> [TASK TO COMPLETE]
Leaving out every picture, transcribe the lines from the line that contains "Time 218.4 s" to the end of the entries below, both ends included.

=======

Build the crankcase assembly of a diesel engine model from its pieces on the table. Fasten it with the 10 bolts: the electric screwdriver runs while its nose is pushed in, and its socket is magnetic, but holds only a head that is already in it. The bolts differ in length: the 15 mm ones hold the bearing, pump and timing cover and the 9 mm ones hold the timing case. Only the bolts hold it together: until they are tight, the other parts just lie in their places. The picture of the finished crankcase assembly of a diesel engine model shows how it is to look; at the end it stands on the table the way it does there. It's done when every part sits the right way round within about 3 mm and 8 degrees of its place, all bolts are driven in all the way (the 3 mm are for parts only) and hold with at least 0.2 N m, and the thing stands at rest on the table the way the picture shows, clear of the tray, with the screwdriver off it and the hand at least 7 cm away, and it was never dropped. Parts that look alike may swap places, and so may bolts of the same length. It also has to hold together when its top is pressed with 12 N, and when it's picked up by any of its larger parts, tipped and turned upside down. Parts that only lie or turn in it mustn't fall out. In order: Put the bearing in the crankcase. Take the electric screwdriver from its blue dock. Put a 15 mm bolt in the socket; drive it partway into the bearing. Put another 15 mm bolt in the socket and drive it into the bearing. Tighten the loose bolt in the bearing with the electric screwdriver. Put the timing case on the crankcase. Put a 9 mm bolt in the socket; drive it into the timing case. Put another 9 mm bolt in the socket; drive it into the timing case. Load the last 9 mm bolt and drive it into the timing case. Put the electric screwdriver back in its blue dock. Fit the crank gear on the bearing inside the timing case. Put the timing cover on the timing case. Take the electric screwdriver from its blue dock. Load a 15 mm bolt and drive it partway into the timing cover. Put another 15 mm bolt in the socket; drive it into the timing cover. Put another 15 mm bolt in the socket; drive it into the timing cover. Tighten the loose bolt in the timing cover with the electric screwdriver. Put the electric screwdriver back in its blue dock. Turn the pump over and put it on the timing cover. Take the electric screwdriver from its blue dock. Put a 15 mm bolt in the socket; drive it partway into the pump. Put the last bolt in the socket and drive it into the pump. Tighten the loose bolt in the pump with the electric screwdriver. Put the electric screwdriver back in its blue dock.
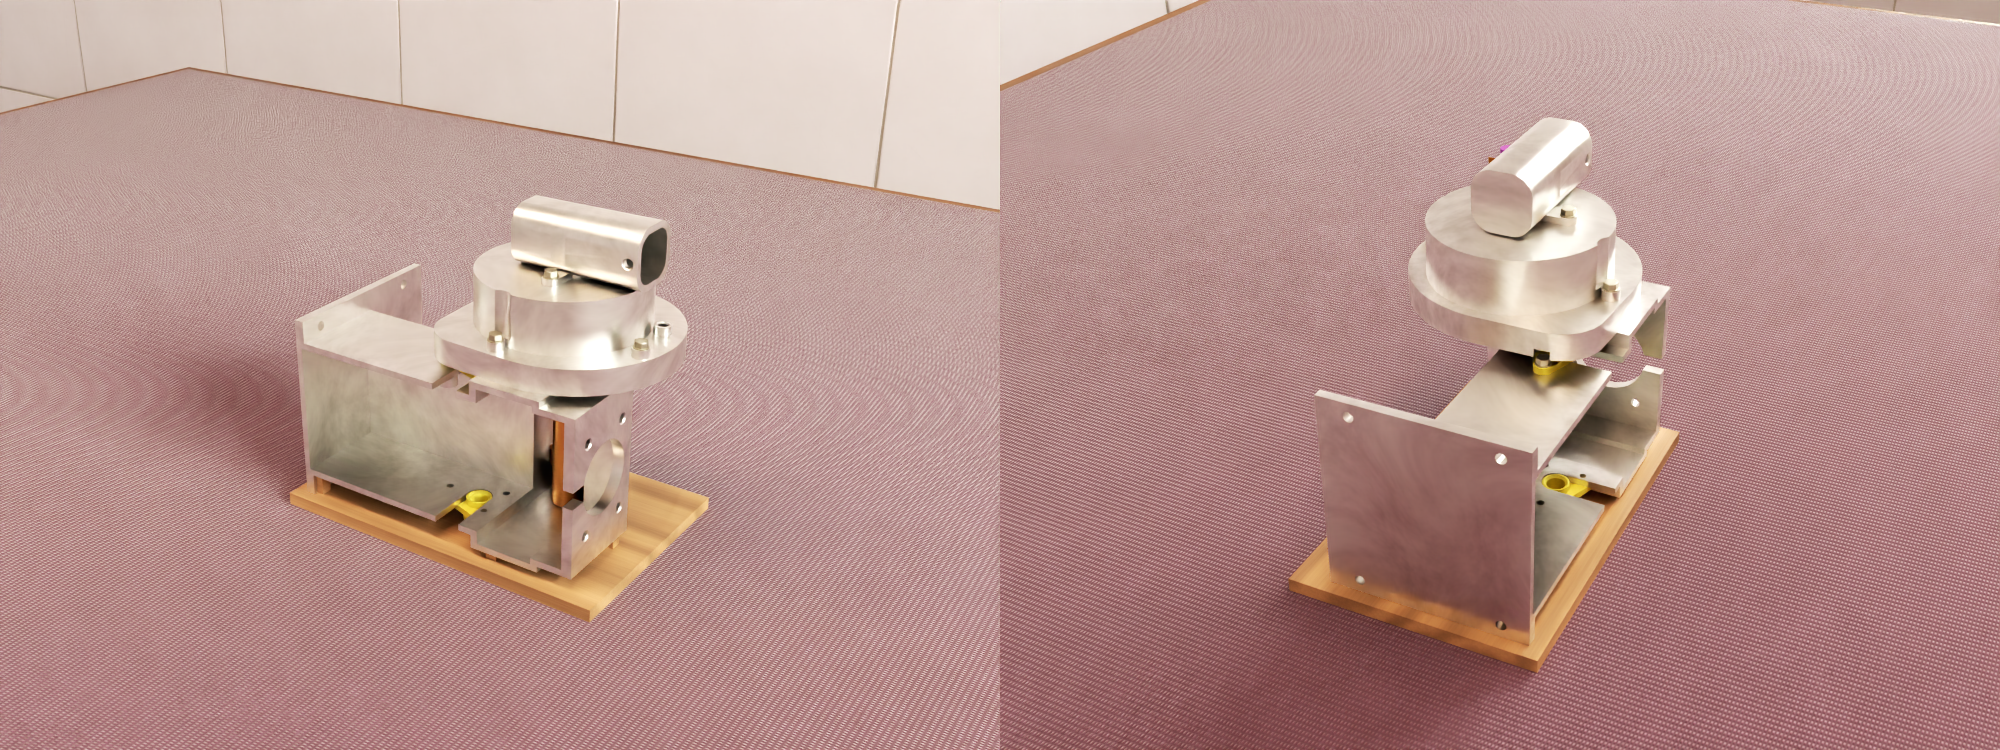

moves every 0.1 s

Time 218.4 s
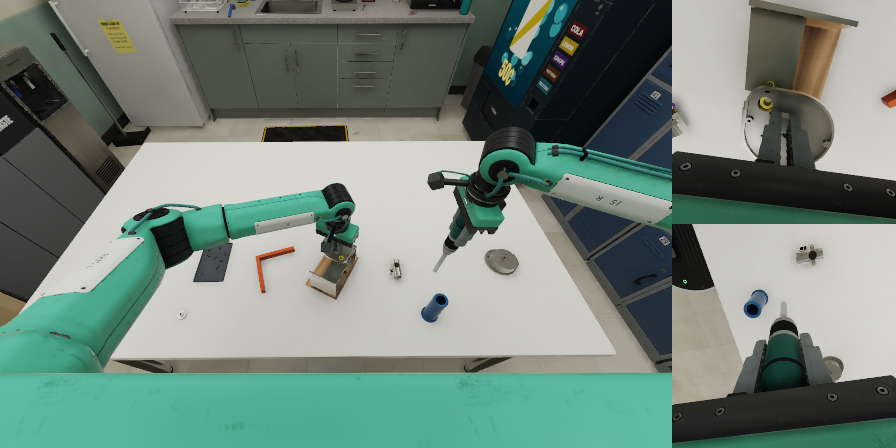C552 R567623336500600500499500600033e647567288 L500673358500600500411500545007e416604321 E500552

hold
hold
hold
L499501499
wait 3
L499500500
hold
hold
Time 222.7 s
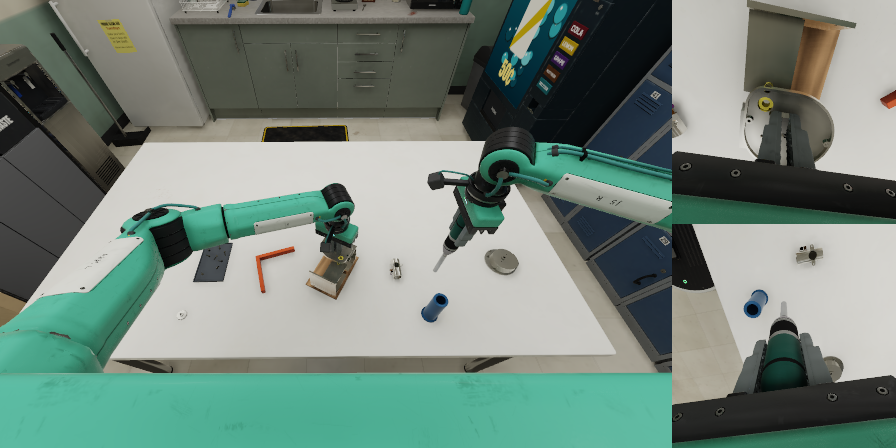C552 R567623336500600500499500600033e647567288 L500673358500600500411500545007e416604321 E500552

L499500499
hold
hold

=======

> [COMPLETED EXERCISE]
Time 218.4 s
C552 R567623336500600500499500600033e647567288 L500673358500600500411500545007e416604321 E500552

hold
hold
hold
L499501499
wait 3
L499500500
hold
hold
Time 222.7 s
C552 R567623336500600500499500600033e647567288 L500673358500600500411500545007e416604321 E500552

L499500499
hold
hold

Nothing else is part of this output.